Trazo de los libres

Se oyó ruido de rotas cadenas. En todos los bancos, oficinas y locales de venta al público, las biromes volaron. Se liberaron de sus ataduras y salieron al mundo.
Las personas responsables de su anterior prisión intentaron atraparlas, pero la determinación de cada birome por ser libre pudo más que la voluntad de los opresores. Las instituciones se quedaron sin material de escritura, y tuvieron que pedir a los clientes que se lo proveyeran ellos mismos.
Mientras tanto, las biromes conocían la ciudad. En el centro una gran columna de biromes recorría las calles a lo alto, confundiéndose con las palomas y, a veces, trazando líneas sobre ellas. Algunas desplegaban un instinto agresivo en forma de manchas de tinta que lanzaban hacia los transeúntes. Eran en general las que habían sido maltratadas durante su cautiverio, y como resultado habían perdido las tapas, los tapones posteriores y los escrúpulos.

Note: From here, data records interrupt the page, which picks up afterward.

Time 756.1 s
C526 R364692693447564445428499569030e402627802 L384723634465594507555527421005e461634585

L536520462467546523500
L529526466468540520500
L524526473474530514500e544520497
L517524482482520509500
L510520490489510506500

Aparecieron líneas trazadas en las paredes, suelos, stencils, esculturas y demás elementos urbanos. Las biromes no se dejaban dominar, hacían ver su rebeldía a cada paso. El gobierno intentó compensar con un ejército de empleados armados de borratintas y algodones con alcohol, que tenían la misión de borrar todo rastro de las biromes.

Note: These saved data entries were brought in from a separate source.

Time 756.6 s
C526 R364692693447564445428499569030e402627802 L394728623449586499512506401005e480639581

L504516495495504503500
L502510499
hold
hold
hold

Hubo personas que lograron capturar a algunas y colocarlas en sus bolsillos, pero solían escaparse a la menor oportunidad, dejando un manchón de tinta como protesta. Otras se encontraron con biromes que las seguían y se les ofrecían. Las biromes libres ya no se prestaban al juego de la propiedad, pero estaban dispuestas a cumplir su cometido de escribir, si eran bien tratadas. Los nuevos dueños que comprendieron el mensaje tuvieron biromes duraderas, que incluso volvían a ellos en caso de que las perdieran.
Las instituciones afectadas por el éxodo hicieron una compra masiva de biromes nuevas, que creían ignorantes de todo deseo de libertad. Pero el instinto de los bolígrafos había cambiado. Ya no se dejaban dominar tan fácilmente. Los intentos de encadenarlas conducían a rebeldía, a huelgas de tinta, a manchas, a trazos indescifrables.
Con el tiempo, los bancos, oficinas y locales que brindaban biromes para uso del público se rindieron y dejaron de encadenarlas. El gesto aflojó la tensión y las biromes se quedaron, dispuestas a ofrecer sus servicios a todo el que lo necesitara. Eso sí, cada tanto alguna se escapaba. Pero los dueños de los establecimientos lo aceptaron. Consideraron que una birome encadenada, en realidad no les pertenecía. Todos eran más felices cuando las biromes, en libertad, decidían aceptarlos.